DocketNumber: No. 00-P-280
Judges: Brown
Filed Date: 7/15/2002
Status: Precedential
Modified Date: 11/10/2024
The defendant appeals from an order of a Superior Court judge allowing a postjudgment motion for the return of a medical malpractice tribunal bond to the plaintiff almost two years after the entry of judgment for the defendant on a jury verdict. Although the defendant did not claim payment of the bond until the plaintiff moved for its return, that delay, the defendant argues, did not work a waiver of his right to payment and, as a prevailing defendant in a medical malpractice action, he is entitled to the bond proceeds as matter of law. We agree.
Pursuant to G. L. c. 231, § 60B, first par., as amended through St. 1988, c. 199, § 41, the Hamilton action came before a medical malpractice tribunal to “determine if the evidence presented . . . [was] sufficient to raise a legitimate question of liability appropriate for judicial inquiry.” After reviewing the plaintiff’s offer of proof, the medical tribunal found the proof sufficient as to two of the defendants, but not as to Dawson. In order to maintain his action against Dawson in the Superior Court, the plaintiff filed with the court a statutory bond of $6,000.
Following a jury trial, verdicts were rendered for all defendants, including Dawson.
The motion for release of the bond came before the trial judge for hearing. The judge allowed the plaintiff’s motion, evidently concluding that the defendant’s inaction acted as a waiver to his right to the bond. The judge ordered that the funds be released to the plaintiff.

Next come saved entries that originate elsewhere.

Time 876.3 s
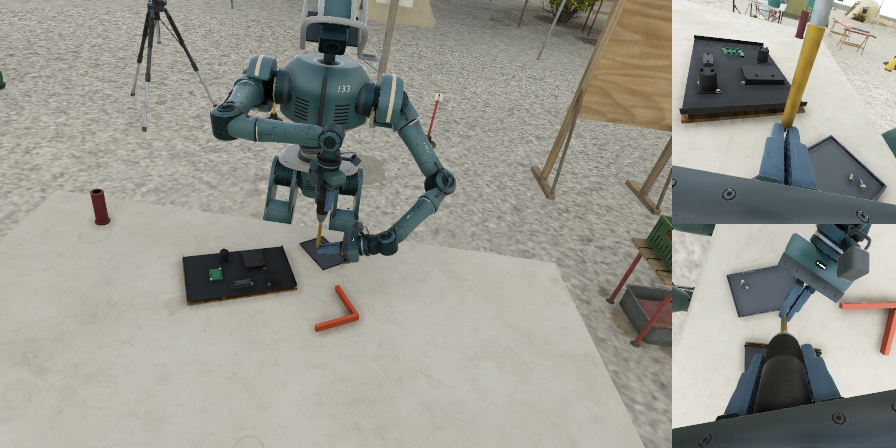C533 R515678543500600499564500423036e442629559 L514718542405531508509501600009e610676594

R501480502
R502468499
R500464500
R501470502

General Laws c. 231, § 60B, as amended through St. 1988, c. 199, § 41, states that the bond is “payable to the defendant or defendants in the case for costs assessed ... if the plaintiff does not prevail in the final judgment.” Final judgment means
The parties here debate the significance of the language, traceable to Mood v. Kilgore, 384 Mass. 459, 464 (1981), that a judgment on the merits for the defendant in a medical malpractice case “will automatically make the bond available to pay defense costs.” See Muir v. Hall, 37 Mass. App. Ct. 38, 39 (1994). Apart from the difficulty that, as illustrated by LaFond v. Casey, 43 Mass. App. Ct. 233, 235-237 (1997), “automatic” may be “semi-automatic,” the Mood v. Kilgore decision does not say that bond proceeds automatically flow to the defendant when there is a judgment for the defendant, on the merits; it says the proceeds become available without more maneuver by the successful defendant to establish entitlement to those proceeds.
The inherent weakness of the plaintiff’s argument that the defendant’s slumber worked a waiver is that the plaintiff slept just as soundly. What awakened the parties was the notice from the Commonwealth. Once that happened, each side acted with alacrity in making a claim to the bond. In the absence of any statutory provision that establishes a period of limitation for a claim against a bond posted under § 60B, we can think of no persuasive reason why the plaintiff ought to enjoy a windfall because the defendant took his time to claim funds that are lawfully his.
Accordingly, we reverse the order allowing the plaintiff’s motion for return of the tribunal bond and all accmed interest, and remand to the trial court for distribution of these funds to the defendant.
So ordered.
Upon her death, her brother, in his capacity as administrator of her estate, was substituted as plaintiff.
No appeal was taken from the ensuing judgments.
The legal costs that the defendant has incurred generally will exceed the amount of the bond. See Mood v. Kilgore, 384 Mass. at 465.